Leigh-Thanks so much! Yeah-I loved all this insight into his amazing thought processes!

Talli Roland said...

He *is* fabulous! Great interview! And yes, I'm always up for a good orgy - book orgy that is!

Old Kitty said...

Oh what a fab interview!! Thank you Naked Tart and thank you Harry Dolan!

What I found most amazing was the care and attention and nurturing Mr Dolan received from his editor. It just shows how important good editors and editing are in making an excellent novel excel even more!!

Good luck with Bad Things Happen - it sounds amazing!!

Take care
x

Deb and Barbara said...

Excellent interview, Hart! And great interviewee. This is the kind of question and answer period that truly makes me want to run out and buy the book.

Off I go!

Barbara

Hart Johnson said...

Talli--well SURE! Who doesn't love a good orgy!? teehee

Jenny--It's so true--I would LOVE to see editors with a real interest in helping us fine-tune the craft, though I was VERY interested that none of the scenes got cut--means Harry already knew quite well what he was doing.

Barbara--FABULOUS! You won't be sorry!

Helen Ginger said...

Fabulous interview - both the questions and the answers. You are a very good interviewer and the book sounds like a good one. I love a book with lots of twists.

Hart Johnson said...

Helen, I'm not sure I could do it with material I wasn't super excited about, but I had a lot of fun with this. It is actually my first interview, and I thought I'd be terrible at it--I usually ask for guest blogs, but with as much success as he's had, and since I only made contact recently, I didn't think he'd DO a guest blog... (he might have, had I asked, but it just seemed rude)

But thank you! I'm really pleased with how it all came out.
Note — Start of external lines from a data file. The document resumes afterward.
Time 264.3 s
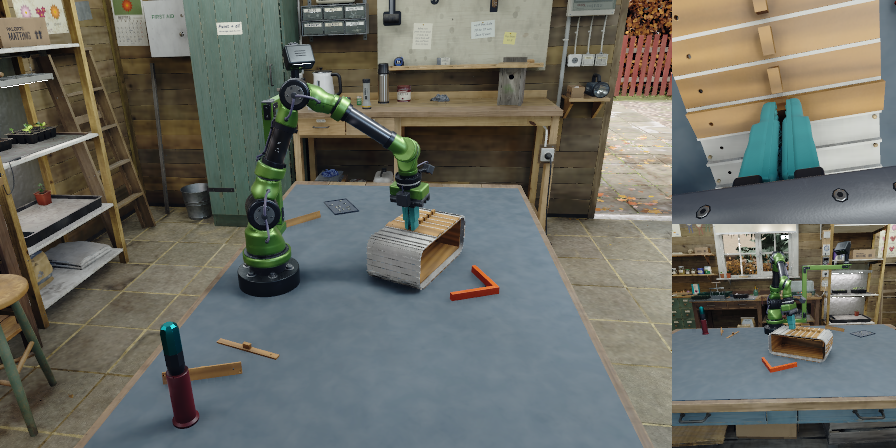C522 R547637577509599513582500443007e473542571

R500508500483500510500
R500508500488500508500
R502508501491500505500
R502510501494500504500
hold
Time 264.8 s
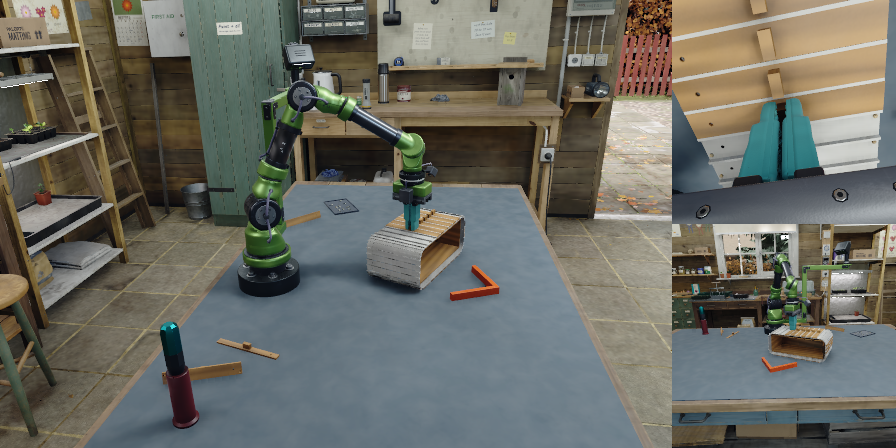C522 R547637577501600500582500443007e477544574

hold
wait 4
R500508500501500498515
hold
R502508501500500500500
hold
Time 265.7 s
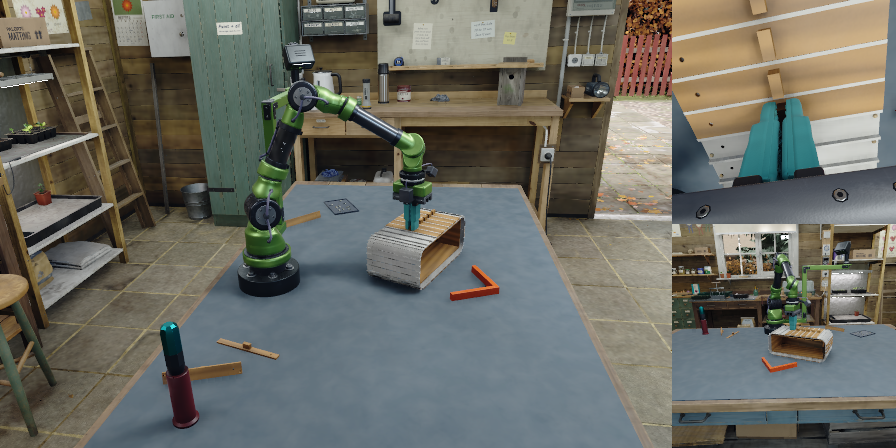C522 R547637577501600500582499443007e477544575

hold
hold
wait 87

Jane Kennedy Sutton said...

What an interesting interview. You both convinced me that this is a book I must read!

Hart Johnson said...

Excellent, Jane! Our nefarious plan is working! Thank you!

Cheeseboy said...

Hm, a book about writers about a great writer. Sounds pretty cool.

Hart Johnson said...

CB--Better! A thriller/MYSTERY about writers, with a bunch of writerly twists!